Столь же острым делался и вопрос свободы личности. Становясь единственной бесспорной реальностью, данной человеку, его личность приобретала особую ценность. Правда, с одной стороны, она часто ценила внутреннюю свободу выше, чем зависимость от внешних обстоятельств, но зато, с другой, она решительно противостояла деспотизму этих внешних сил всеми доступными ей средствами, вплоть до самоуничтожения. Обращаясь к античным источникам и писателям XVIII века, «Пантеон» превозносил героизм Катона и других героев древности, предпочитавших смерть отсутствию свободы. Так, из «Фарсалии» Лукана Карамзин опубликовал отрывок «Катон в Ливии». Здесь Катон обращался к тем, кто встал под его знамена «единственно для того, чтобы умереть истинными Римлянами, и не чувствовать ига Цесарева», и призывал их «не думать о жизни» и «всем жертвовать законам, всем жертвовать погибающей Республике». Подчеркивается субъективный аспект подвига — намерение, а не результат: «Блестящий успех возвышает ли истинное достоинство?» «Если добродетель ценится сама собою, не имею нужды в успехе». «Я лучше хотел бы славно пройти с Катоном чрез Ливию, нежели три раза торжествовать с Помпеем» (П, III, 2, 19, 22).
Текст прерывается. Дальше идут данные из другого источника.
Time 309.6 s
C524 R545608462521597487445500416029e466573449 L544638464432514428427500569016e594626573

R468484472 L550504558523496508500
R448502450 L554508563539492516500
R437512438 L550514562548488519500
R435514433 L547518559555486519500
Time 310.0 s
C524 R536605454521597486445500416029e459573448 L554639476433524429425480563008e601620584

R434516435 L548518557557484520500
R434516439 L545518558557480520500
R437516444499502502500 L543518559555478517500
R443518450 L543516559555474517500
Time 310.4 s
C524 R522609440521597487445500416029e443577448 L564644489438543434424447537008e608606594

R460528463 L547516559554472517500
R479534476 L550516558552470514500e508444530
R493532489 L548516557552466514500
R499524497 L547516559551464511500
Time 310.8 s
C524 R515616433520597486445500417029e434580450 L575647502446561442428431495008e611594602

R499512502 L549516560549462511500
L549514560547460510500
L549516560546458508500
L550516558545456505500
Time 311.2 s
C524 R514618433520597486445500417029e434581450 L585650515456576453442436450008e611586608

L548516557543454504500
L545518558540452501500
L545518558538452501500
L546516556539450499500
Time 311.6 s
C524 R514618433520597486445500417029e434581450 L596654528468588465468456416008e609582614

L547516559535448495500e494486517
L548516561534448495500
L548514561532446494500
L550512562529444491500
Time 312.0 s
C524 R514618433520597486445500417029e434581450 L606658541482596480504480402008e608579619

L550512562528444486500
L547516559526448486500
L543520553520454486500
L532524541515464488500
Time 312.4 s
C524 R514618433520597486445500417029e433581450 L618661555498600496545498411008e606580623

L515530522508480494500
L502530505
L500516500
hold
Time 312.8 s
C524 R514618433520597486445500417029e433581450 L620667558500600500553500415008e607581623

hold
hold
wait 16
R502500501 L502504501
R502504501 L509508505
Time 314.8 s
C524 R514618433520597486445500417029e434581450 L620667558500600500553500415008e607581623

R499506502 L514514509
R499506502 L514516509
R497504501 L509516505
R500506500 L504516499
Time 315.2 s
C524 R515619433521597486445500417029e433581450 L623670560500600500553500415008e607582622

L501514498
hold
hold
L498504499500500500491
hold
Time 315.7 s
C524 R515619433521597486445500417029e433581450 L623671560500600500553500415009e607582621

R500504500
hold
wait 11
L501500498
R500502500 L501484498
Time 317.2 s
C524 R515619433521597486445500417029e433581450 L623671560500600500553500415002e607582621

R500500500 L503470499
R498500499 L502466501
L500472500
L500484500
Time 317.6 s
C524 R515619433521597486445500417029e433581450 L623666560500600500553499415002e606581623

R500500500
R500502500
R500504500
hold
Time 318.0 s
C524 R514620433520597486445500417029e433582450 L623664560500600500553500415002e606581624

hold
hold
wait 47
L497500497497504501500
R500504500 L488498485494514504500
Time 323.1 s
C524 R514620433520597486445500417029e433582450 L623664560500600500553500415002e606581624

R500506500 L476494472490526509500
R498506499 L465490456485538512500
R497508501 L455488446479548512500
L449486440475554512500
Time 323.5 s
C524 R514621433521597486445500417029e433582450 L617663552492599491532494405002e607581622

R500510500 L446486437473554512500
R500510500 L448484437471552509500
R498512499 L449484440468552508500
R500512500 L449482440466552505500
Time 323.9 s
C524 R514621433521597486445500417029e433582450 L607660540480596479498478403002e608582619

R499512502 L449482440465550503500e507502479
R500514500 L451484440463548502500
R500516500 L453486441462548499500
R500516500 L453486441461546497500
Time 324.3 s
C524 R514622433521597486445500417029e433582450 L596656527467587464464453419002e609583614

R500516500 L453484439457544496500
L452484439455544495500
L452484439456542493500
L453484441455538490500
И «римский» колорит гражданственности, и стоическая мораль подвига не могли не вызывать злободневных ассоциаций: римский маскарад французской революции был еще слишком свеж в памяти.
До какой степени остроты могли в условиях павловского режима доходить тираноборческие настроения Карамзина, свидетельствует стихотворение «Тацит», опубликованное автором в III томе «Аонид» (1798–1799):
Тацит
Тацит велик; но Рим, описанный Тацитом,
Достоин ли пера его?
В сем Риме, некогда геройством знаменитом,
Кроме убийц и жертв не вижу ничего.
Жалеть о нем не должно:
Он стоил лютых бед несчастья своего,
Терпя, чего терпеть без подлости не можно![405]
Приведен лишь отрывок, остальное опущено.